Ms Mone was made a peer by Prime Minister David Cameron in 2015
The website added: ‘The development also boasts the Plaza – three floors dedicated to retail which will include boutiques, cafes, restaurants and a supermarket.’
Studio apartments started at 33BTC, which is the equivalent of almost £3 million if linked to today’s sterling markets.
Speaking to The Mail on Sunday in December 2017, Ms Mone, who founded the Ultimo lingerie brand, said she had already sold ‘a number of apartments’ to buyers using the cryptocurrency.
Aston Towers, known as Project 152 in property databases, is listed as ‘permanently closed’ on Google.

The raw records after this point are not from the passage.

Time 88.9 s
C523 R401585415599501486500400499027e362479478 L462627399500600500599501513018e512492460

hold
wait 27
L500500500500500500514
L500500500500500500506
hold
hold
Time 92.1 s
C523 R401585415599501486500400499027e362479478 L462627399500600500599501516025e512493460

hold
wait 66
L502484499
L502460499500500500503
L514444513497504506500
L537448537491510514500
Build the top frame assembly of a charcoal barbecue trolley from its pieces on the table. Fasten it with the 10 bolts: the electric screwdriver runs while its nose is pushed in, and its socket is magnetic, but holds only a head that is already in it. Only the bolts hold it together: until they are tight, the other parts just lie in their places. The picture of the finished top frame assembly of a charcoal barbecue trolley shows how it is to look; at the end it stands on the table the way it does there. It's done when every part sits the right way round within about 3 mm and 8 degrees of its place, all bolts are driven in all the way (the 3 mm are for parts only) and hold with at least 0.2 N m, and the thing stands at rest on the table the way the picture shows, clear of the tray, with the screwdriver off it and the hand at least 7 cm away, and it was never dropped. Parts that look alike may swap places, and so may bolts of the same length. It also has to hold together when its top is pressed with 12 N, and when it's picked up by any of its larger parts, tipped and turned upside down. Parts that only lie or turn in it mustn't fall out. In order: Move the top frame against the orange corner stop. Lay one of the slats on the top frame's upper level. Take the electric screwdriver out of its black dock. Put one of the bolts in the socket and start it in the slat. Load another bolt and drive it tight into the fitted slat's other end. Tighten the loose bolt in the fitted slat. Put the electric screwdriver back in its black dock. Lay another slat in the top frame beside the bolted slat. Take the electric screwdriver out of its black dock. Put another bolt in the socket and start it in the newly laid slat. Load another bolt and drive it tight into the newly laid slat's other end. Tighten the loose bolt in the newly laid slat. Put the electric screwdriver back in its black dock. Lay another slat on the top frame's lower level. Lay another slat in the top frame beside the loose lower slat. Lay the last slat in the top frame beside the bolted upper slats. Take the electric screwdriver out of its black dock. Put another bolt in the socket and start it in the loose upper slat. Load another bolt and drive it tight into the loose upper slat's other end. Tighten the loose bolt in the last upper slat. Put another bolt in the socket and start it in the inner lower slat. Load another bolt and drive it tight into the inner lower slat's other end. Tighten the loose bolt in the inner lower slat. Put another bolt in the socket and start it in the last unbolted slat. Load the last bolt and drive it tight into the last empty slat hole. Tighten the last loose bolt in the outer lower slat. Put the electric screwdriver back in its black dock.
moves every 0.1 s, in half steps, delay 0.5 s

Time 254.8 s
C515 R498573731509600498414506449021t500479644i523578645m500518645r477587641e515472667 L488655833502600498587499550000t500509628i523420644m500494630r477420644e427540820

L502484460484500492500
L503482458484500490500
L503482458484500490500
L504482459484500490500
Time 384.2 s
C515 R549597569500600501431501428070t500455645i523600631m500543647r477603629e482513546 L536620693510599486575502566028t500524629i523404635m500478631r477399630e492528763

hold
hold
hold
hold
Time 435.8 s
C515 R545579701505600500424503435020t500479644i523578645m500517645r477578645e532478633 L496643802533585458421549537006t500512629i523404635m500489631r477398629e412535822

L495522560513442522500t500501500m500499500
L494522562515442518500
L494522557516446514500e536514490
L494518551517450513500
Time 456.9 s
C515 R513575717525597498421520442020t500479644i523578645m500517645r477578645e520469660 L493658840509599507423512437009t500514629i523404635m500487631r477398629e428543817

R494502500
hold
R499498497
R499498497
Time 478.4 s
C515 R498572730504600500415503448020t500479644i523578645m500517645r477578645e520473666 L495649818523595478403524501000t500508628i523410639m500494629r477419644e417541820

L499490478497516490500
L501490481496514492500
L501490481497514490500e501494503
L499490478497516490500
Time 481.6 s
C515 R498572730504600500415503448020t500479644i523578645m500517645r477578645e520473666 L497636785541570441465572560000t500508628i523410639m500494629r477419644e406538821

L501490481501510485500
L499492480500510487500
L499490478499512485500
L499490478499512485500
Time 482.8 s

Records show that although the project was transferred to a different Dubai-based company around 2019, work on the development continues to be ‘cancelled’.
The Mail on Sunday recently told how Ms Mone and Mr Barrowman had sold two townhouses in Glasgow to celebrity friends in the last 12 months, pocketing a profit of £2 million.
The new owners are Nick Haddow, the photographer who shot one of Ms Mone’s most risqué Ultimo push-up bra campaigns, and Paul McManus – the drummer in Scots rock band Gun and a high-profile Scottish Labour Party donor.
Meanwhile, a quaint Chelsea mews house in London linked to a company of Ms Mone’s son Declan has been sold for £2.185 million to a senior member of a Middle Eastern royal family.
Last year the couple also sold their £19 million London townhouse as well as their £6.8 million Lady M yacht.
Ms Mone’s friends say she has told them that she is seeking to start afresh in Miami.
The Scots business moguls are currently at the centre of an anti-corruption PPE fraud probe which saw £75 million of their assets frozen by the National Crime Agency.
Investigators are focused on PPE Medpro, a company led by Mr Barrowman, which was placed in a VIP priority lane for government contracts worth £203 million of taxpayers’ money following a recommendation by Ms Mone.
This came after Ms Mone was made a peer by Prime Minister David Cameron in 2015.
The Department of Health and Social Care (DHSC) is suing PPE Medpro over claims that surgical gowns supplied by the firm were not fit for use.
On June 11, Paul Stanley, KC, for the DHSC, told the High Court: ‘The Government is seeking to recover the costs of the contract, as well as the costs of transporting and storing the items, which amount to an additional £8,648,691.’
The Dubai property project was sold on to a Dubai-based developer. Representatives for Ms Mone and Mr Barrowman said that no one lost any money and all deposits were held in escrow, in accordance with the law in Dubai.